La obra gráfica de Kubin desafía al espectador y al crítico por la incapacidad que les asalta de traducir sus imágenes a palabras comunes. Cierto que en ellas pueden apreciarse influencias, en particular las de Brueghel, Goya y los contemporáneos aludidos más arriba, así como su propia influencia sobre la pintura de otros, en especial los surrealistas, pero nada de eso sirve para explicar el misterio de sus obras, un misterio que es profundamente personal y quizá hermético, intransferible. Otro tanto, pues su obra literaria obedece a los mismos principios, sucede con esta La otra parte, que es considerada como una novela de culto por los aficionados al género fantástico y que es de esas obras literarias para las que cualquier tentativa de interpretación parece desde el principio abocada al fracaso.

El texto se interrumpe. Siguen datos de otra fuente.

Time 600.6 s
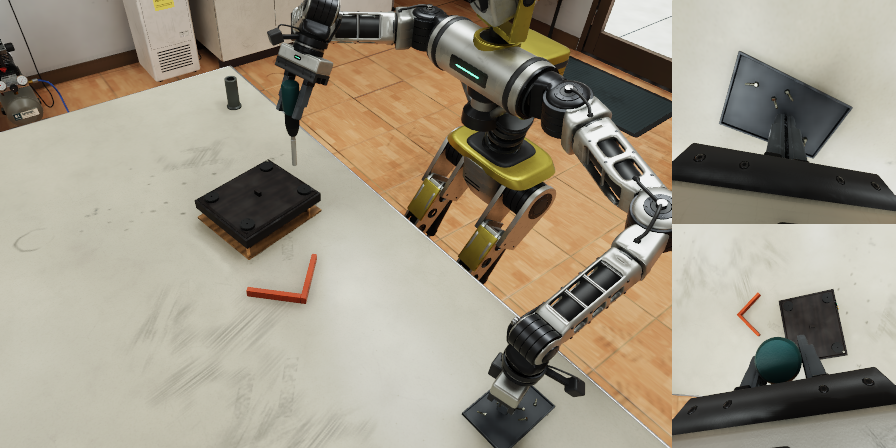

Su argumento puede resumirse así: el protagonista y narrador, cuyo nombre ignoramos, recibe la visita de un enigmático desconocido, el cual es portador de un mensaje. Mediante éste, Claus Patera, antiguo compañero de estudios, invita al protagonista a visitar sus propiedades en una remota región de Asia. Según parece el ex condiscípulo ha fundado allí un estado al que llama el Reino de los Sueños, en cuya capital, Perla, ha invertido la totalidad de su inmensa fortuna. Para acceder a este lugar, que ha sido construido “contra todo lo que guarde relación con cualquier forma de progreso”, el viajero deberá disponer de un salvoconducto, que no es otro que un retrato del mismo Patera, al que el mensajero llama repetidas veces “el Amo”. Tras vencer su lógica desconfianza inicial, el narrador y su esposa aceptan la invitación y parten hacia el Reino de los Sueños.

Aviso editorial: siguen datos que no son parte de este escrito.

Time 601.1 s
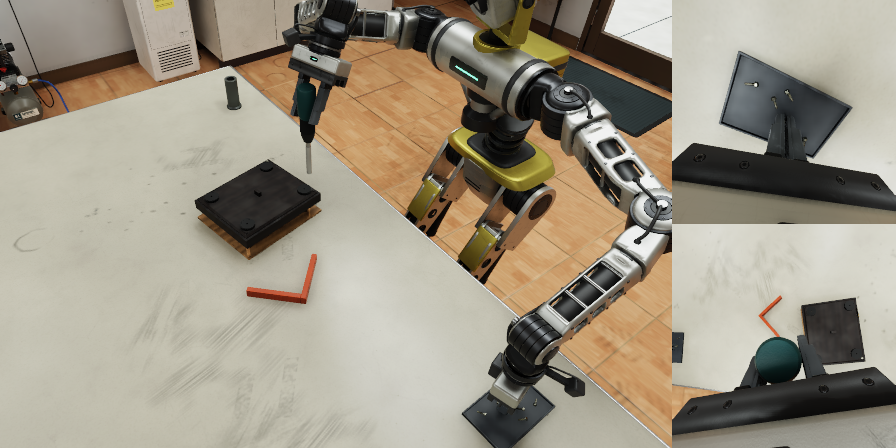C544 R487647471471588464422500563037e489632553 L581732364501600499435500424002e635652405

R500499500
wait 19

Alfred Kubin, El último rey (1902)
Brevemente el narrador nos describe el fatigoso viaje hasta el reino de Patera. La primera visión de éste es una alta muralla en la que se abre un portón, el cual da paso a un lóbrego túnel. Y es aquí donde por primera vez lo que parecía ser un viaje de placer adquiere un significado diferente, cargado de oscuros presagios. “Nunca volveré a salir de aquí”, dice proféticamente la esposa del protagonista mientras se internan en el túnel que les conducirá a otro espacio-tiempo, un lugar en el que todos sus habitantes han sido reunidos por invitación expresa de Patera. Los componentes fantásticos del relato se acentúan en un lento crescendo en el que se irán insertando otros personajes, cada cual más disparatado, y en el que cobrarán intensidad los rasgos terroríficos del lugar (en el que nunca se ve el sol) y de sus habitantes. Más adelante sabremos que en los alrededores de Perla hay una colonia en la que subsiste una especie de raza ancestral de hombres con los ojos azules; conoceremos las veleidades y la infatigable actividad sexual de la esposa de uno de los hombres eminentes de Perla; así como las disquisiciones filosóficas de un barbero, el cual tiene como aprendiz un mono llamado Giovanni Battista. En el centro de la plaza mayor la torre del reloj ejerce un hechizo permanente sobre los personajes del Reino de los Sueños, y ante dicha torre se erige el inmenso palacio desde donde supuestamente “el Amo” rige los destinos de sus súbditos.

El Reino de los Sueños es un mundo cerrado y claustrofóbico, una utopía que se ha convertido en su contrario y cuya destrucción comenzará con la llegada al lugar de un millonario americano, el magnate de la charcutería Hércules Bell. En el camino, como puede deducirse de lo anterior, hay ecos del Infierno de Dante y del castillo que protagonizó una de las novelas de Kafka, pero tampoco faltan las alusiones a las historias de iniciación y a la tradicional novela de formación alemana. Las lecturas que permite el relato son múltiples y algunas de sus claves se encuentran diseminadas aquí y allá, lo que puede observarse ya en la información que el mensajero suministra al narrador en las primeras páginas: “Toda persona que se encuentra acogida entre nosotros está predestinada para ello”, le dice. “Como es sabido, una extrema agudeza en los órganos sensoriales permite a sus poseedores captar ciertas relaciones del mundo individual que no existen para el hombre común”, lo que da idea de que los elegidos para vivir en el Reino de los Sueños deben ser, pues, seres privilegiados de antemano (o acaso condenados) por su propia predisposición innata y por unas facultades psíquicas extraordinarias, las cuales a la vez tendrían la propiedad de incapacitarles para la vida corriente. No poco de este mundo psíquico reaparecería décadas después en la obra de uno de los mayores admiradores de esta novela: Hermann Hesse.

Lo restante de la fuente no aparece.